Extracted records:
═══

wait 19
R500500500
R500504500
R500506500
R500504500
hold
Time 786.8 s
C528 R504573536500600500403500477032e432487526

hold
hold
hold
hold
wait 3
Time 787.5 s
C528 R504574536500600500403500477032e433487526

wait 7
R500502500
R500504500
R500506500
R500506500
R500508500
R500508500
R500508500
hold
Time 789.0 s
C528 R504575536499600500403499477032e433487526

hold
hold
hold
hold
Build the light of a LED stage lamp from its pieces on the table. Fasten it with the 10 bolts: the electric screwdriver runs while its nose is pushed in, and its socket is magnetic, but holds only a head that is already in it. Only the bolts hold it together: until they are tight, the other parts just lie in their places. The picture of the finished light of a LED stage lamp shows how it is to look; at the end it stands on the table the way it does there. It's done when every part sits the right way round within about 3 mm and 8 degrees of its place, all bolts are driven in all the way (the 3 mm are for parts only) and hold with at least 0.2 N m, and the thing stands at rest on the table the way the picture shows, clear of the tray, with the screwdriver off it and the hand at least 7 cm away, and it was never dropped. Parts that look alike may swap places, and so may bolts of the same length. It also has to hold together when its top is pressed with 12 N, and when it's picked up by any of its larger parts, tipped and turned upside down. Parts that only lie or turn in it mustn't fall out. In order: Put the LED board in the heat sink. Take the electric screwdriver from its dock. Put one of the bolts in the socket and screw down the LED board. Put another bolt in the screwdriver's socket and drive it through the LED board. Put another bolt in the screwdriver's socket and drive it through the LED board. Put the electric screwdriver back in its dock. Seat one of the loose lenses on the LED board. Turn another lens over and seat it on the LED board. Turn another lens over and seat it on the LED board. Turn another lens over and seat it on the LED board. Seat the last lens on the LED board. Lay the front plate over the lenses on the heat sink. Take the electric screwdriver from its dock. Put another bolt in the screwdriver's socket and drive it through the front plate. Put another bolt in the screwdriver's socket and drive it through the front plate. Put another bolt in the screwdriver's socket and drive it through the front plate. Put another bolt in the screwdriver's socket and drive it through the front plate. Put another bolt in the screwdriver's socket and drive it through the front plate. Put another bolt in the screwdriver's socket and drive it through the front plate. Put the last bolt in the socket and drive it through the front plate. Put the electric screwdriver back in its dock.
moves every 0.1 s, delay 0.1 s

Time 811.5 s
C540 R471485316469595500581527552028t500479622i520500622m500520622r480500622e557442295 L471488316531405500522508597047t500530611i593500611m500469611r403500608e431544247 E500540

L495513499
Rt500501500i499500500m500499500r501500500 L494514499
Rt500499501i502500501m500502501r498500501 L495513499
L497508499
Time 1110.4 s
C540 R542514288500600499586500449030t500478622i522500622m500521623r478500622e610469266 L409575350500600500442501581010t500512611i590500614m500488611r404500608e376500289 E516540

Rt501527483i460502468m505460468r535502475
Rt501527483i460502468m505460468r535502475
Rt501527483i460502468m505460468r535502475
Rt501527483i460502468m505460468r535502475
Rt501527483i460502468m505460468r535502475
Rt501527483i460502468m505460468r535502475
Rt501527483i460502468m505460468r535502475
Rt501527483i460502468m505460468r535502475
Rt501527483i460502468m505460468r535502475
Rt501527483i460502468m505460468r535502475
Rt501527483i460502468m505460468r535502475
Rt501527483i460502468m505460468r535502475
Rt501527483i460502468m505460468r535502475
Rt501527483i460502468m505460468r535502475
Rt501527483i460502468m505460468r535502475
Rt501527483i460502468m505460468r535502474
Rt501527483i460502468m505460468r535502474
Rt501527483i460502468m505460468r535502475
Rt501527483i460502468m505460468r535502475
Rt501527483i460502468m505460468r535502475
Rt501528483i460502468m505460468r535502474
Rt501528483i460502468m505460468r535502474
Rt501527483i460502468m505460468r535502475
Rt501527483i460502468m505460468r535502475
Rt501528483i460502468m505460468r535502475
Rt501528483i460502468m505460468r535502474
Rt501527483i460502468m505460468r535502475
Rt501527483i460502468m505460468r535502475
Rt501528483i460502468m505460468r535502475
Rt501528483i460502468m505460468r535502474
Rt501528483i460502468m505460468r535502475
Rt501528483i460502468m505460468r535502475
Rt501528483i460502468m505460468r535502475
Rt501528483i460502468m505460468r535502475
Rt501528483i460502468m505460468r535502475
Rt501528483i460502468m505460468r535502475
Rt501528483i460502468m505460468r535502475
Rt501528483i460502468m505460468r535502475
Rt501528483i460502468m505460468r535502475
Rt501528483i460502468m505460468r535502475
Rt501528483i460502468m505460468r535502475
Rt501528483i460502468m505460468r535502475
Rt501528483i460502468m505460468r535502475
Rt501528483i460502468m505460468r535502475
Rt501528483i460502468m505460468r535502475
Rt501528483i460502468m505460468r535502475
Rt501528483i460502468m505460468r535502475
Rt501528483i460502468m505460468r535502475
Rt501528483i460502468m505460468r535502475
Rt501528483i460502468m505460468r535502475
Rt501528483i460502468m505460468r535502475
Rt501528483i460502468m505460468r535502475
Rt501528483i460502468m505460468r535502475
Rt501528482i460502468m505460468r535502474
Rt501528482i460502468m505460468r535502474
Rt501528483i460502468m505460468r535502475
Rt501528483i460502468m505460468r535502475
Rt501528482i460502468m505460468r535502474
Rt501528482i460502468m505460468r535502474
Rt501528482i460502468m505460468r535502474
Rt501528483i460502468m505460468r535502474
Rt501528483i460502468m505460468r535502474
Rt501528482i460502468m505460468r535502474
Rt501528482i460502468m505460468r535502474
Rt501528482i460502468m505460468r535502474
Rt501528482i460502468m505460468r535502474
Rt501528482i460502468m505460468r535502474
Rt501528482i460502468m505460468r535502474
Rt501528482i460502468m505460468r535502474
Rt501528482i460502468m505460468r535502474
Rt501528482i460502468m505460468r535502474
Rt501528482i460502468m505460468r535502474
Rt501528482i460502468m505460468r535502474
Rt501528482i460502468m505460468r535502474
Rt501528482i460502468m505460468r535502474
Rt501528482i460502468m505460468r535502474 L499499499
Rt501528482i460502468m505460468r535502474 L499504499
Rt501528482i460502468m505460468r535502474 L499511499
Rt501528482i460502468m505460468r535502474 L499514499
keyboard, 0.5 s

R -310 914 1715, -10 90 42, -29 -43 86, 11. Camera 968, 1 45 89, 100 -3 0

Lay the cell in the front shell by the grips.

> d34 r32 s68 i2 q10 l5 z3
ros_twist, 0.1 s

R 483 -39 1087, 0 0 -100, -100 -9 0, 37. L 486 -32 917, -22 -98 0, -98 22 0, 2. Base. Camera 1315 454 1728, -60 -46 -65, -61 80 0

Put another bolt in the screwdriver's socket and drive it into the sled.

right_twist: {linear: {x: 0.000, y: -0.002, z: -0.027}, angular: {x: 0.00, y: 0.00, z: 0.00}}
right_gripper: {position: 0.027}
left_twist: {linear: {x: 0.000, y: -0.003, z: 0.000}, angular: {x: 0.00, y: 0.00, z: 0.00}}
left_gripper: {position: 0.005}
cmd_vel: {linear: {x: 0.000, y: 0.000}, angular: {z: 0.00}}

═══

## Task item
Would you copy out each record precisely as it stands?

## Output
wait 19
R500500500
R500504500
R500506500
R500504500
hold
Time 786.8 s
C528 R504573536500600500403500477032e432487526

hold
hold
hold
hold
wait 3
Time 787.5 s
C528 R504574536500600500403500477032e433487526

wait 7
R500502500
R500504500
R500506500
R500506500
R500508500
R500508500
R500508500
hold
Time 789.0 s
C528 R504575536499600500403499477032e433487526

hold
hold
hold
hold
Build the light of a LED stage lamp from its pieces on the table. Fasten it with the 10 bolts: the electric screwdriver runs while its nose is pushed in, and its socket is magnetic, but holds only a head that is already in it. Only the bolts hold it together: until they are tight, the other parts just lie in their places. The picture of the finished light of a LED stage lamp shows how it is to look; at the end it stands on the table the way it does there. It's done when every part sits the right way round within about 3 mm and 8 degrees of its place, all bolts are driven in all the way (the 3 mm are for parts only) and hold with at least 0.2 N m, and the thing stands at rest on the table the way the picture shows, clear of the tray, with the screwdriver off it and the hand at least 7 cm away, and it was never dropped. Parts that look alike may swap places, and so may bolts of the same length. It also has to hold together when its top is pressed with 12 N, and when it's picked up by any of its larger parts, tipped and turned upside down. Parts that only lie or turn in it mustn't fall out. In order: Put the LED board in the heat sink. Take the electric screwdriver from its dock. Put one of the bolts in the socket and screw down the LED board. Put another bolt in the screwdriver's socket and drive it through the LED board. Put another bolt in the screwdriver's socket and drive it through the LED board. Put the electric screwdriver back in its dock. Seat one of the loose lenses on the LED board. Turn another lens over and seat it on the LED board. Turn another lens over and seat it on the LED board. Turn another lens over and seat it on the LED board. Seat the last lens on the LED board. Lay the front plate over the lenses on the heat sink. Take the electric screwdriver from its dock. Put another bolt in the screwdriver's socket and drive it through the front plate. Put another bolt in the screwdriver's socket and drive it through the front plate. Put another bolt in the screwdriver's socket and drive it through the front plate. Put another bolt in the screwdriver's socket and drive it through the front plate. Put another bolt in the screwdriver's socket and drive it through the front plate. Put another bolt in the screwdriver's socket and drive it through the front plate. Put the last bolt in the socket and drive it through the front plate. Put the electric screwdriver back in its dock.
moves every 0.1 s, delay 0.1 s

Time 811.5 s
C540 R471485316469595500581527552028t500479622i520500622m500520622r480500622e557442295 L471488316531405500522508597047t500530611i593500611m500469611r403500608e431544247 E500540

L495513499
Rt500501500i499500500m500499500r501500500 L494514499
Rt500499501i502500501m500502501r498500501 L495513499
L497508499
Time 1110.4 s
C540 R542514288500600499586500449030t500478622i522500622m500521623r478500622e610469266 L409575350500600500442501581010t500512611i590500614m500488611r404500608e376500289 E516540

Rt501527483i460502468m505460468r535502475
Rt501527483i460502468m505460468r535502475
Rt501527483i460502468m505460468r535502475
Rt501527483i460502468m505460468r535502475
Rt501527483i460502468m505460468r535502475
Rt501527483i460502468m505460468r535502475
Rt501527483i460502468m505460468r535502475
Rt501527483i460502468m505460468r535502475
Rt501527483i460502468m505460468r535502475
Rt501527483i460502468m505460468r535502475
Rt501527483i460502468m505460468r535502475
Rt501527483i460502468m505460468r535502475
Rt501527483i460502468m505460468r535502475
Rt501527483i460502468m505460468r535502475
Rt501527483i460502468m505460468r535502475
Rt501527483i460502468m505460468r535502474
Rt501527483i460502468m505460468r535502474
Rt501527483i460502468m505460468r535502475
Rt501527483i460502468m505460468r535502475
Rt501527483i460502468m505460468r535502475
Rt501528483i460502468m505460468r535502474
Rt501528483i460502468m505460468r535502474
Rt501527483i460502468m505460468r535502475
Rt501527483i460502468m505460468r535502475
Rt501528483i460502468m505460468r535502475
Rt501528483i460502468m505460468r535502474
Rt501527483i460502468m505460468r535502475
Rt501527483i460502468m505460468r535502475
Rt501528483i460502468m505460468r535502475
Rt501528483i460502468m505460468r535502474
Rt501528483i460502468m505460468r535502475
Rt501528483i460502468m505460468r535502475
Rt501528483i460502468m505460468r535502475
Rt501528483i460502468m505460468r535502475
Rt501528483i460502468m505460468r535502475
Rt501528483i460502468m505460468r535502475
Rt501528483i460502468m505460468r535502475
Rt501528483i460502468m505460468r535502475
Rt501528483i460502468m505460468r535502475
Rt501528483i460502468m505460468r535502475
Rt501528483i460502468m505460468r535502475
Rt501528483i460502468m505460468r535502475
Rt501528483i460502468m505460468r535502475
Rt501528483i460502468m505460468r535502475
Rt501528483i460502468m505460468r535502475
Rt501528483i460502468m505460468r535502475
Rt501528483i460502468m505460468r535502475
Rt501528483i460502468m505460468r535502475
Rt501528483i460502468m505460468r535502475
Rt501528483i460502468m505460468r535502475
Rt501528483i460502468m505460468r535502475
Rt501528483i460502468m505460468r535502475
Rt501528483i460502468m505460468r535502475
Rt501528482i460502468m505460468r535502474
Rt501528482i460502468m505460468r535502474
Rt501528483i460502468m505460468r535502475
Rt501528483i460502468m505460468r535502475
Rt501528482i460502468m505460468r535502474
Rt501528482i460502468m505460468r535502474
Rt501528482i460502468m505460468r535502474
Rt501528483i460502468m505460468r535502474
Rt501528483i460502468m505460468r535502474
Rt501528482i460502468m505460468r535502474
Rt501528482i460502468m505460468r535502474
Rt501528482i460502468m505460468r535502474
Rt501528482i460502468m505460468r535502474
Rt501528482i460502468m505460468r535502474
Rt501528482i460502468m505460468r535502474
Rt501528482i460502468m505460468r535502474
Rt501528482i460502468m505460468r535502474
Rt501528482i460502468m505460468r535502474
Rt501528482i460502468m505460468r535502474
Rt501528482i460502468m505460468r535502474
Rt501528482i460502468m505460468r535502474
Rt501528482i460502468m505460468r535502474
Rt501528482i460502468m505460468r535502474 L499499499
Rt501528482i460502468m505460468r535502474 L499504499
Rt501528482i460502468m505460468r535502474 L499511499
Rt501528482i460502468m505460468r535502474 L499514499
keyboard, 0.5 s

R -310 914 1715, -10 90 42, -29 -43 86, 11. Camera 968, 1 45 89, 100 -3 0

Lay the cell in the front shell by the grips.

> d34 r32 s68 i2 q10 l5 z3
ros_twist, 0.1 s

R 483 -39 1087, 0 0 -100, -100 -9 0, 37. L 486 -32 917, -22 -98 0, -98 22 0, 2. Base. Camera 1315 454 1728, -60 -46 -65, -61 80 0

Put another bolt in the screwdriver's socket and drive it into the sled.

right_twist: {linear: {x: 0.000, y: -0.002, z: -0.027}, angular: {x: 0.00, y: 0.00, z: 0.00}}
right_gripper: {position: 0.027}
left_twist: {linear: {x: 0.000, y: -0.003, z: 0.000}, angular: {x: 0.00, y: 0.00, z: 0.00}}
left_gripper: {position: 0.005}
cmd_vel: {linear: {x: 0.000, y: 0.000}, angular: {z: 0.00}}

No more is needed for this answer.